Without being prophetic, it may be said that British workers will show a disinclination for totalitarian ideas which will surprise Mr. Duff Cooper and any others who think on those lines. But whether that is so or not, one deplorable charge made by him has to be admitted to the full. Read the following passage from his article, remembering that when he writes “Socialism” he does not necessarily mean it literally, but has in mind rather the old-time “nationalisation” propaganda of the Labour Party. Yet what he says is largely true of Socialism, too.
“There has probably never been so much political discussion between private individuals as during the last two months, but it would be hardly rash to assert that Socialism has never been discussed.“We are approaching the end of a week’s debate in Parliament in which any subject may be raised. It has not occurred to anyone to raise the subject of Socialism.”

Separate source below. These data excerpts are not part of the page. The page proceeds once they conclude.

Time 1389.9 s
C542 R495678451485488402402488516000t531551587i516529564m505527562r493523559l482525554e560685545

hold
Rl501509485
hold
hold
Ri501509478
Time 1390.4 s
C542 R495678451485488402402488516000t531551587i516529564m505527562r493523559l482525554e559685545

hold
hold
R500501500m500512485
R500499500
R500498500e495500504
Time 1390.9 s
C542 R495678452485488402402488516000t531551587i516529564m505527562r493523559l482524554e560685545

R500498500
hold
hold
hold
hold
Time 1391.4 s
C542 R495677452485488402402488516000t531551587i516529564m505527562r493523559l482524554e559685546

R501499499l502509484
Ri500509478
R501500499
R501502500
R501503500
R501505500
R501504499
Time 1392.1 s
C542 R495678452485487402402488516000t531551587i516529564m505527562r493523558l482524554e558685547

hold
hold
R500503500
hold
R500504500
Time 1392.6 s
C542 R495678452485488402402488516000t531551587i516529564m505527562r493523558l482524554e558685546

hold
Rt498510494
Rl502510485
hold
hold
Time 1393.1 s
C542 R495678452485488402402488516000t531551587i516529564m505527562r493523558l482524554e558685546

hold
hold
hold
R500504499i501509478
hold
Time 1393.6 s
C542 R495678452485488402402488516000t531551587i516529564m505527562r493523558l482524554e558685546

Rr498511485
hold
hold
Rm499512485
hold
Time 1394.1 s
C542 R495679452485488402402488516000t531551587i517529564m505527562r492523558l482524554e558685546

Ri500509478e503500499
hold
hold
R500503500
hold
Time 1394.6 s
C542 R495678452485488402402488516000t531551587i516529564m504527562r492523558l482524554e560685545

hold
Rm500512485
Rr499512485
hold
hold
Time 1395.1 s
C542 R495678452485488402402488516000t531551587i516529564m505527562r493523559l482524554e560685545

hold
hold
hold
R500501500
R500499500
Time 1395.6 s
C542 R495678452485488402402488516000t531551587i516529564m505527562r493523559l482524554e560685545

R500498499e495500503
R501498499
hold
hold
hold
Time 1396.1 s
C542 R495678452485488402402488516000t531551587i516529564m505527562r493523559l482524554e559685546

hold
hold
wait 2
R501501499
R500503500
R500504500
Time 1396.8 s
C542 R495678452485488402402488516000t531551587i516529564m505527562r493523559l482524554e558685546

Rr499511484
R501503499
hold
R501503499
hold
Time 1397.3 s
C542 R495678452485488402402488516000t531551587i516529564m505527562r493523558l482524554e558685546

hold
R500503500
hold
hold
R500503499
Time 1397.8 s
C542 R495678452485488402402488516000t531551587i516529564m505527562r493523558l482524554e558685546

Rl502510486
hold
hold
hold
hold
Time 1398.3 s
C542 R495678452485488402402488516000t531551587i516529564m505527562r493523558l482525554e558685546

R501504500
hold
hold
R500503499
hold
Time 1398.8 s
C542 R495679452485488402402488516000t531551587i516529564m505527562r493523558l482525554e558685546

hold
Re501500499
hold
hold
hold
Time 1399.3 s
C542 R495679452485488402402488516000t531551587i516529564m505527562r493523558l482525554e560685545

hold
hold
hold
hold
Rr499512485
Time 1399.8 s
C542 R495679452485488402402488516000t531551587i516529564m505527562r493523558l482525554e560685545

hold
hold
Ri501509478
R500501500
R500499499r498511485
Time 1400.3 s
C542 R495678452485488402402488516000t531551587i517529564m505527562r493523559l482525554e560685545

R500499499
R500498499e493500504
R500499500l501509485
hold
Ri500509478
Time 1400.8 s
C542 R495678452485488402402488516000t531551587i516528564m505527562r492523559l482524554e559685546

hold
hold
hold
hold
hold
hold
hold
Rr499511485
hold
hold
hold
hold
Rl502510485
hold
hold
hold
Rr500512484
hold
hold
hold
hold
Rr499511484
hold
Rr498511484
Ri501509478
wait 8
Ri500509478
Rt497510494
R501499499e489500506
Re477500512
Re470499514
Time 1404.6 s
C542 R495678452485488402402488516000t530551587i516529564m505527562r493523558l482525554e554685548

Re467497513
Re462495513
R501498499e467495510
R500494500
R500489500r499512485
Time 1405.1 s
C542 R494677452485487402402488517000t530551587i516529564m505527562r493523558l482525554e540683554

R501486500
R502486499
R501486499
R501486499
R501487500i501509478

Here we are facing a critical situation for which Socialism is the sole remedy, and one of our opponents can boast that the population all but ignore it. The S.P.G.B. is, however, not surprised or dismayed by that. For years we have said that the popularisation of reforms would end up by reducing the Parliamentary struggle between Liberal, Labour and Tory Parties to a shadow battle. We added, however, that our insistence on keeping alive the issue of Socialism would one day make the struggle a fierce reality, in Parliament and in every constituency. The S.P.G.B. has not failed to do its part, and Mr. Duff Cooper will yet learn that Socialism is neither dead nor sleeping, but a virile and growing movement. It will achieve a double victory. In gaining Socialism it will at the same time save democracy.